Human-AI blending as a helper tool, not a replacement
Use emotion-tone detection to balance voices for curated feeds

11. Discussion & Future Research

Future directions include:

Collecting reviews across broader genres and non-English films
Exploring richer persona frameworks (e.g., critic vs. fan)
Incorporating multimodal inputs—audio tone, poster visuals
Evaluating cultural authenticity and bias detection

12. Conclusion

This in-depth study demonstrates that LLMs are now fluent enough to craft structurally coherent, sentiment-laced movie reviews, with GPT‑4o leading in realism and consistency. Nonetheless, emotional subtlety and stylistic depth still lag. Among the models, DeepSeek‑V3 strikes the best balance, making it ideal where neutrality and credibility matter most.
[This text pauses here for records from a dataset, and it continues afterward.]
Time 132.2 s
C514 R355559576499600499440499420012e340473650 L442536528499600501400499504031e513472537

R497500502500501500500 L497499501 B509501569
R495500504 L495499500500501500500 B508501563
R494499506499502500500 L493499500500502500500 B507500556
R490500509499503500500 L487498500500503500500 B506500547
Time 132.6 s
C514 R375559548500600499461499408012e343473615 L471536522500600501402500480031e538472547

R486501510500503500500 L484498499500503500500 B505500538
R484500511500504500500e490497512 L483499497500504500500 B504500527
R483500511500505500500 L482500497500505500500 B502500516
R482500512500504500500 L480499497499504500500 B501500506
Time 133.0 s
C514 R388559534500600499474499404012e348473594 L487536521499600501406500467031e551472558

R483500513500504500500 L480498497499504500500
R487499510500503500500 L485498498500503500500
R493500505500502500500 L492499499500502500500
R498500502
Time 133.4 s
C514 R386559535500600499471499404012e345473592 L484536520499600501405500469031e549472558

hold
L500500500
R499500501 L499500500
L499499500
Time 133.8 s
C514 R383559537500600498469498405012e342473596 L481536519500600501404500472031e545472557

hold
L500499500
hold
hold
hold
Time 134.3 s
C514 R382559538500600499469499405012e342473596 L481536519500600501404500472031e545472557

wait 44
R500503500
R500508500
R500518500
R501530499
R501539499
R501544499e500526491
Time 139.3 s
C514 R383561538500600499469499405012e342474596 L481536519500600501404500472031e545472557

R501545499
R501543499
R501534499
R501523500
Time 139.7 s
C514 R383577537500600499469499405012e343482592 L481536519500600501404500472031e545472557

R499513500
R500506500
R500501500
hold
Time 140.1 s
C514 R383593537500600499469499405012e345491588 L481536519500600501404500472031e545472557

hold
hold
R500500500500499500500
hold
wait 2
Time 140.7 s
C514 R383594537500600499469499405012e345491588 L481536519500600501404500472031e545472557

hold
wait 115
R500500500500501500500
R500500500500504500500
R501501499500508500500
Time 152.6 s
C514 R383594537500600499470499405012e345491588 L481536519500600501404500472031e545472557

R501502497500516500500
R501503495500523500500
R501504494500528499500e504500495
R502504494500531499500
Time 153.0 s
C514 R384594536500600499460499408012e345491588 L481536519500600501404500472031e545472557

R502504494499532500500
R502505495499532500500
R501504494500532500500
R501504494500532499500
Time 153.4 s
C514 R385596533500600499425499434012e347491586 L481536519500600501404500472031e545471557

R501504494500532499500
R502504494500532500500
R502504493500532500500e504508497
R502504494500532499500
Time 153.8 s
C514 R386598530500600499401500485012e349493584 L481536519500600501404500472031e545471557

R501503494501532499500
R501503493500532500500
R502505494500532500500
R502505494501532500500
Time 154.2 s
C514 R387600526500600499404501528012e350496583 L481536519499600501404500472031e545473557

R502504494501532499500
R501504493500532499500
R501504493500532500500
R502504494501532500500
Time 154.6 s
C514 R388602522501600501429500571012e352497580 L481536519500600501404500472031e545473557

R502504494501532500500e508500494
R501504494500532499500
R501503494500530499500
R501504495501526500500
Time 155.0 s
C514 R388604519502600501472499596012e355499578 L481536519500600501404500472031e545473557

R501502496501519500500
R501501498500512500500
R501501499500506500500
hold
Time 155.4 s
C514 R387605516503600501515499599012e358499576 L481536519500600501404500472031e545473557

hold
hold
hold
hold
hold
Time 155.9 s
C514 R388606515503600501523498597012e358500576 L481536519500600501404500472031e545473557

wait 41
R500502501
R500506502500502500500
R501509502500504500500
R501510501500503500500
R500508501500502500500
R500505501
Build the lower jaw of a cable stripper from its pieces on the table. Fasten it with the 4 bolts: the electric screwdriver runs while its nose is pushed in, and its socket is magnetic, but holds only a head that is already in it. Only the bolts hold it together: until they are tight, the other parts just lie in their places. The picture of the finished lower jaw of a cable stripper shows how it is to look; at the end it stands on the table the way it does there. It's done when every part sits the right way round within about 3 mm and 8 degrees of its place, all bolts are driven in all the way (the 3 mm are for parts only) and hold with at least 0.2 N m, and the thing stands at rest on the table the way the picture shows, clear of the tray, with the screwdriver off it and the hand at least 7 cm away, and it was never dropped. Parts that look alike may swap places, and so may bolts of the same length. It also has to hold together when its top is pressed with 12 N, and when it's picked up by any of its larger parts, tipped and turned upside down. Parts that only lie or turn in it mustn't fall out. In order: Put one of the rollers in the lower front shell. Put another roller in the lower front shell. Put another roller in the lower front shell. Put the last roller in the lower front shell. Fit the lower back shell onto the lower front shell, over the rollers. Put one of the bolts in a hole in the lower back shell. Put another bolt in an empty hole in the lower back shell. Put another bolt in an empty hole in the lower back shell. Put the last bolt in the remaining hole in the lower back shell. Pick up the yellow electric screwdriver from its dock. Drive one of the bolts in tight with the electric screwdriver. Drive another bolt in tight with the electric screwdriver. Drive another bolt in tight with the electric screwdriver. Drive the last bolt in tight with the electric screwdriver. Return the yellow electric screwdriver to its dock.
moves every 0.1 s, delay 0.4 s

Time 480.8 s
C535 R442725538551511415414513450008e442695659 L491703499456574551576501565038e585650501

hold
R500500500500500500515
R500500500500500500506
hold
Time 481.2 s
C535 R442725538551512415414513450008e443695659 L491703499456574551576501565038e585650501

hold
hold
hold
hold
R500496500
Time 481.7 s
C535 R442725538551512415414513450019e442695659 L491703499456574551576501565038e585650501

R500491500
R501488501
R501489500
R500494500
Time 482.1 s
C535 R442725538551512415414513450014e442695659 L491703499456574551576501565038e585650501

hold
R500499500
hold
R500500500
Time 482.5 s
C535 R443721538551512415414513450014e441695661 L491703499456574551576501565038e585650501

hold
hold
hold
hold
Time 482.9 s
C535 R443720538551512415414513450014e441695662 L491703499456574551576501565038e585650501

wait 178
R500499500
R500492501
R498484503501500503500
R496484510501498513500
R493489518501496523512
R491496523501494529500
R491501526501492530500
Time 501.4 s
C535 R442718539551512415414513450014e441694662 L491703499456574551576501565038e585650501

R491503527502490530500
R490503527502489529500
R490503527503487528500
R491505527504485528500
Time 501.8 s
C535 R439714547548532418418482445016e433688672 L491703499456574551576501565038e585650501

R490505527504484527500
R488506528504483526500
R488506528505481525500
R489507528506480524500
While not perfect substitutes for human reviews, AI-generated content is increasingly viable as complementary tools, ready for applications in marketing, review augmentation, or curiosity-driven content creation. As LLMs evolve, so will their capacity for capturing artistic nuance and emotional authenticity in creative writing.